画稿底下,宋蓉写了一段话,被双视界的女人读出来:“人们常常把被疼爱的女儿称为掌上明珠,但在很多家庭里,就算万般珍爱女儿,依然当成物件,只是暂时寄放保管,到了某个年龄段,就送去别人家。我说女儿可以去世界任何地方,而不是一定要她寻个夫家庇护,把婚姻当归宿。可惜我妈是巨灵神,她的心高高在上,故步自封,我说话她永远听不到。”

这幅画之后,是宋蓉画的各种枯叶蝶。枯叶蝶张开翅膀是鲜亮的金属色,在危险时合起翅膀,装成枯萎的落叶,以躲避被捕捉。宋蓉画笔下,每一只枯叶蝶都不同,有的完全是一片败叶,翅膀上有霉斑、虫蛀和破损,有些则伪装得很潦草,多看一眼就会露馅。
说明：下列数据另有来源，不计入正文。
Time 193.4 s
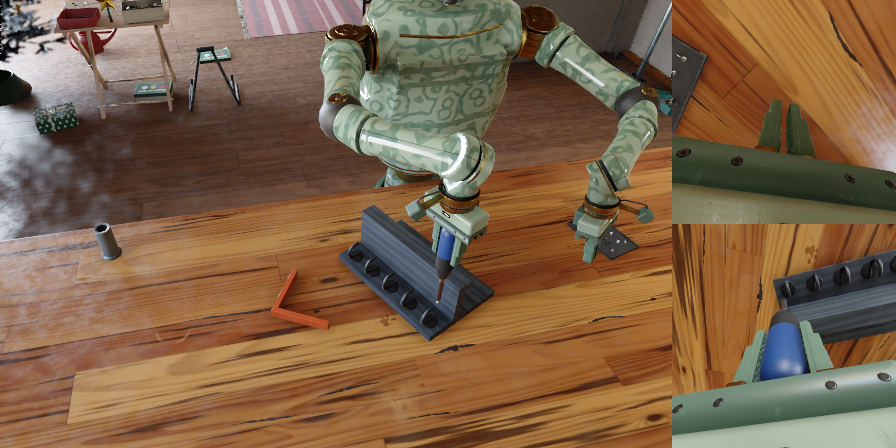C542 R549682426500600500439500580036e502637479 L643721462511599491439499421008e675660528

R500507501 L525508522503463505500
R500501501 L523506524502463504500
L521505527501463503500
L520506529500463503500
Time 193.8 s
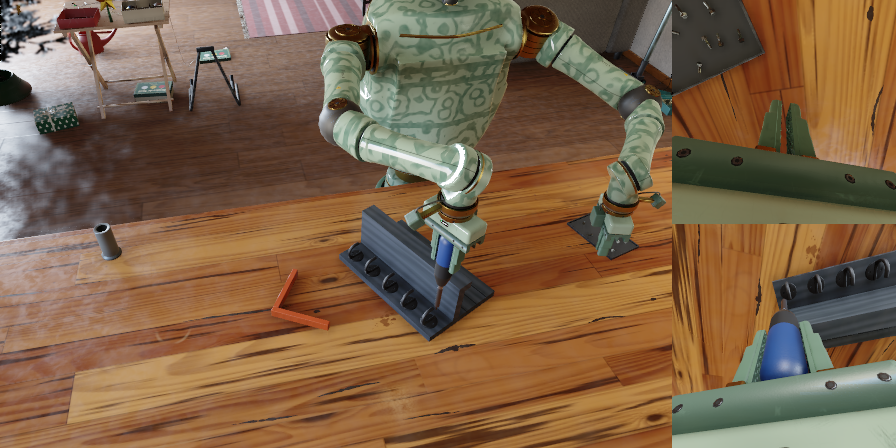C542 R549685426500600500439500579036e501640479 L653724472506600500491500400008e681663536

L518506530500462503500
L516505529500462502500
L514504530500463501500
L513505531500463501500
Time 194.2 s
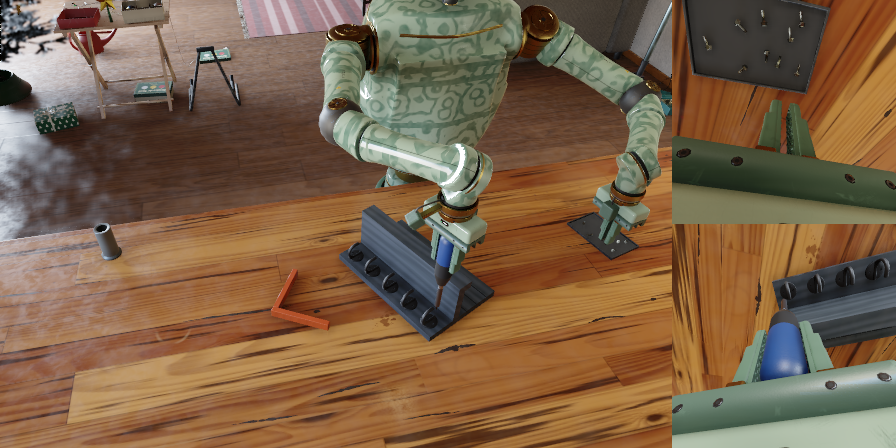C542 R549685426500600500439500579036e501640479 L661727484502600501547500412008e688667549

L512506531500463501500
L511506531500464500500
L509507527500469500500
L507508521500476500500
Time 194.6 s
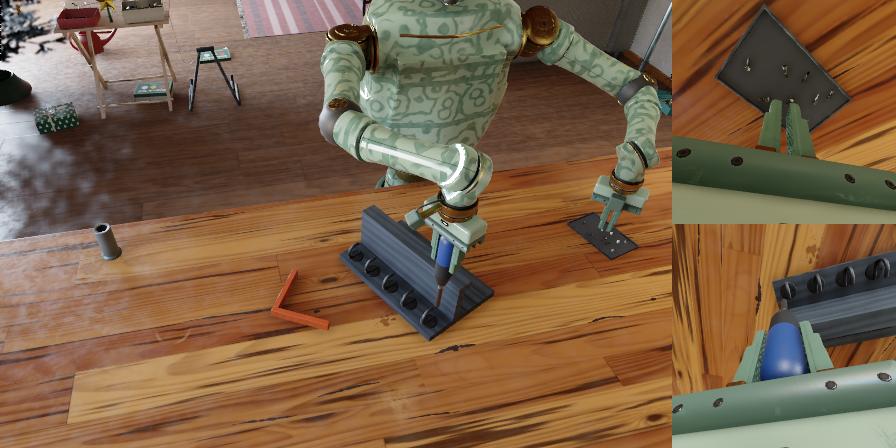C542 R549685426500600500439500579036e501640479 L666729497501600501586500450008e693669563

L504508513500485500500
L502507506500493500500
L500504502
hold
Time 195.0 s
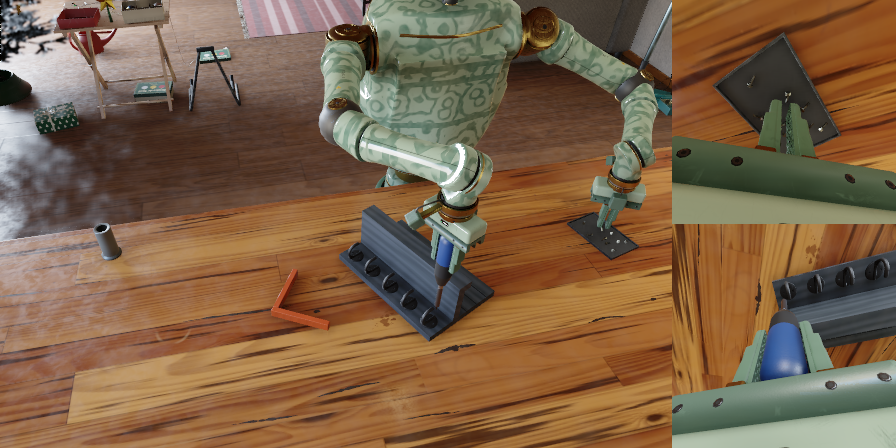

双视界的女人读道:“科学家推测,不是每个天敌都强大得能识别出伪装,所以有些蝴蝶选择随便一装,反正也能活下来。我是选择随便一活的人,但婚育责任重大,不能让我随便。亲子关系、婚恋关系和职场关系中,小灵魂的元气会被大灵魂吃掉,我妈是大灵魂,巧了我也是。我和她的倔是一脉相承,互相都没有被对方吃掉,这很好。我们就这样继续相生相克,各安天命吧。”

姚友梅和宋山青谈到了宋星出生的由来,但视频里没有提及,只用了宋山青说的话:“姐姐和弟弟感情好,每年生日都给对方发红包,有时是礼物。弟弟听说姐姐被恶人欺辱,闯进对方家里以牙还牙。”

HuGu几次入镜,宋山青演示如何使用,对它说:“请播放我老伴爱听的蔡琴歌曲。”

蔡琴演唱的《出塞曲》响起,在旷达的旋律中,镜头停在那幅意境为“夏芳野”的挂画上,姚友梅说:“我女儿是个大声唱歌的人,我希望她在那边一唱再唱,多出好作品。你们看这个稻草人,我女儿叫它稻草妹妹头,总说是她的自画像,但她本人和稻草妹妹头长得一点也不像。现在我好像有点懂了,稻草妹妹头是她的理想状态,她就喜欢一个人待着,无拘无束。我们催她这啊那的,以为是为她好,都只是我们一厢情愿的想法。”

双视界的女人说:“稻草妹妹头独立于广阔天地,张开双臂迎着风,野旷无人,它自逍遥。”

视频进入最后部分,姚友梅捧着宋蓉制作的粗陶深钵,指尖抚过钵身的落灰釉,把陶艺师林烨说的话学给双视界听:“这里像雪原,这里像深山雨后的青苔,这些痕迹,都是火焰、气流和灰烬随机性的创作,宋蓉打算当酸奶碗用。”

双视界的女人对观众说:“松木灰烬在高温中熔融,形成落灰釉,每一次触摸,都像在阅读火焰走过的路径。当父母学会欣赏女儿,就像欣赏松木和烈火创造的灰烬,一切都已无可挽回。愿世间的珍惜,都发生在当下每一刻。”